One of the benefits of being a Global Health Corps fellow is the ability to pursue professional development opportunities outside of our normal scope of work. Across the fellow class, professional goals and interests take many shapes and forms and, therefore, our respective professional development endeavors often look very different. Some fellows travel for conferences, some use their funds to apply to graduate school, while others opt to enroll in online learning.

As a nutrition professional veering more and more into food-based approaches to preventing and managing malnutrition, I have felt the need to get more in touch with organic vegetable gardening and the many components it encompasses. In the field of international nutrition, there has been a growing interest in the linkages between agriculture and nutrition. While it had long been assumed that gains in agricultural productivity would automatically lead to gains in nutritional status, what became clear is that this relationship is not a given without specific goals or actions related to nutrition (an example of what is now termed “nutrition-sensitive” programming). On a personal level, my technical knowledge of human nutrition mostly begins after the food has already been grown. I know which foods and nutrients are needed on a daily basis and in what proportion, but I would be fairly useless in figuring out how to produce those foods starting from seed.
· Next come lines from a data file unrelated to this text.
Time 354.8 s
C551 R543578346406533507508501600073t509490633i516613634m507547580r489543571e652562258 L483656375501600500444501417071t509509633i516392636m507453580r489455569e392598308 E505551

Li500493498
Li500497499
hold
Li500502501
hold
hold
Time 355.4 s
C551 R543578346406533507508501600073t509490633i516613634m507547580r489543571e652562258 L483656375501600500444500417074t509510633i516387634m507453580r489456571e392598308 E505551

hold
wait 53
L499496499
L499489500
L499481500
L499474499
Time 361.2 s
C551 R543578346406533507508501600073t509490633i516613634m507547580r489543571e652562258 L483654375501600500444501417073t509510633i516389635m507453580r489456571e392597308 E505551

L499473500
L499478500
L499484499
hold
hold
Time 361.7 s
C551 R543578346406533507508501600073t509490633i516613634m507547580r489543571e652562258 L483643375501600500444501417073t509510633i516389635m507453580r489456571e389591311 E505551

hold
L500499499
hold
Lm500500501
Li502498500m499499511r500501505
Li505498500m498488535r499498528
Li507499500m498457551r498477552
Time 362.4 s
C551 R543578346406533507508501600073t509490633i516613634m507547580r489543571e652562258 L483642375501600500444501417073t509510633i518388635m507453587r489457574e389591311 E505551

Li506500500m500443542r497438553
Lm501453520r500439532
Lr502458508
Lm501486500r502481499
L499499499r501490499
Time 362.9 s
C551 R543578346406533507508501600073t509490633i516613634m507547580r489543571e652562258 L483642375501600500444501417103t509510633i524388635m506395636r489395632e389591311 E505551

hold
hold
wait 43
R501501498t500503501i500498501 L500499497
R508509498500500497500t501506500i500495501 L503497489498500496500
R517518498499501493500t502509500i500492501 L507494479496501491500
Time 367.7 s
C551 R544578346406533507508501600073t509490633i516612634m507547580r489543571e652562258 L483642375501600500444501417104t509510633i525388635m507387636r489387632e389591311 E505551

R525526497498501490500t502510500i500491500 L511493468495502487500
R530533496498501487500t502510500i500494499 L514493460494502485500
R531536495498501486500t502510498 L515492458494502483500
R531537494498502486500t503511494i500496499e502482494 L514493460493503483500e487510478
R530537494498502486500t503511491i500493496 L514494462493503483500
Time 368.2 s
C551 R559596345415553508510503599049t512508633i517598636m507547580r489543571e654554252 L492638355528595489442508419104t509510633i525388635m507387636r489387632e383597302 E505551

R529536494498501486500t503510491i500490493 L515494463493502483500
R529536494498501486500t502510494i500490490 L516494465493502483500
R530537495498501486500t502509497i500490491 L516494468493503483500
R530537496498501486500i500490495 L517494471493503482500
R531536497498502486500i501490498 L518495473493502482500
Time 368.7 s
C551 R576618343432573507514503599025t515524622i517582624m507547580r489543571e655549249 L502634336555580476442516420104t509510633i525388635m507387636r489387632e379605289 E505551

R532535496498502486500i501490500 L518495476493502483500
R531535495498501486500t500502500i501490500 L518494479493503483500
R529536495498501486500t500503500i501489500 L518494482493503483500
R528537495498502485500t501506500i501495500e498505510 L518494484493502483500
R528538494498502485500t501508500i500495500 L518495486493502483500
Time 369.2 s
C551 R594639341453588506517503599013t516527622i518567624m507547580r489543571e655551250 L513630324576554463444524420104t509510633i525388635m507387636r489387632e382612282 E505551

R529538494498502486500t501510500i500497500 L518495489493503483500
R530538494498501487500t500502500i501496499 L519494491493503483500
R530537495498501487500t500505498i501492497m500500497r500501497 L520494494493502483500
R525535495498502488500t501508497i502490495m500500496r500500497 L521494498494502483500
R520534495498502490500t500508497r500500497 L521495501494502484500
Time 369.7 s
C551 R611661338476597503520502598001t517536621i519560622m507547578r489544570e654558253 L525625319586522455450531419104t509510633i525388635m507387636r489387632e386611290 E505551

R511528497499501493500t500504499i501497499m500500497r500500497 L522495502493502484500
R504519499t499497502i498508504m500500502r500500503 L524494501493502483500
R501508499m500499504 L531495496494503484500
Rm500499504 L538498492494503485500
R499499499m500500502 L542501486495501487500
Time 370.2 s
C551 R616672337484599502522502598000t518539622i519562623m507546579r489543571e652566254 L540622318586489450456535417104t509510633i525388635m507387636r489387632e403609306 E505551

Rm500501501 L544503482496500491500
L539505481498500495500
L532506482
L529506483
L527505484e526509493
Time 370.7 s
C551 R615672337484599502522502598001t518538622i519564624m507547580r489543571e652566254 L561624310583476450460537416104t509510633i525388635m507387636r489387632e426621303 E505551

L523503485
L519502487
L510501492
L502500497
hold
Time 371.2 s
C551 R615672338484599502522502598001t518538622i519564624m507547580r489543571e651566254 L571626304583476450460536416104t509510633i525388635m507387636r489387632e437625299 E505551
In early March, I spent a week at the Kusamala Institute of Agriculture and Ecology in Lilongwe, Malawi enrolled in a gardener’s course they offer once per year. Kusamala was founded in 2009 and serves as Malawi’s largest permaculture demonstration site. In its original conception, permaculture was a marrying of the words “permanent” and “agriculture,” but has evolved to comprise other aspects of life as well, including efficient energy usage and waste management. Permaculture is essentially a design system with a vision oriented towards long-term sustainability, and inherent to it is care for others and care for the environment.

As Community Nutrition Support Fellows this year at Clinton Development Initiative, my co-fellow and I have been developing a community nutrition program with a component focused on the integration of nutritional gardens at the pre-, primary, and secondary school levels in a rural district in Malawi. For me, this course was an opportunity to gain a more comprehensive understanding of the Malawian food system and to explore the ways by which a more holistic approach to food production can contribute to higher yields of diverse crops, increased dietary diversity, and improved nutritional status.

During my week at Kusamala, I studied under two Malawian instructors who combined classroom lectures (our classroom just happened to be a grass-roofed rondoval) with field practice. My classmates and I had the opportunity (actually, it was our classwork) to, among other things, create compost piles, plant banana trees for gray water management, pound chili peppers and onions into a natural pest control cocktail, prepare garden beds for planting, and transplant young seedlings from a nursery bed into the main garden.

While I did not magically transform into an expert gardener over the course of one week, I left Kusamala with a practical sense of how soil nutrition translates into plant nutrition and eventually human nutrition and I gained a deeper appreciation for (and a very brief glimpse into) the incredible amount of hard work that goes into the noble calling of cultivating the earth and growing food.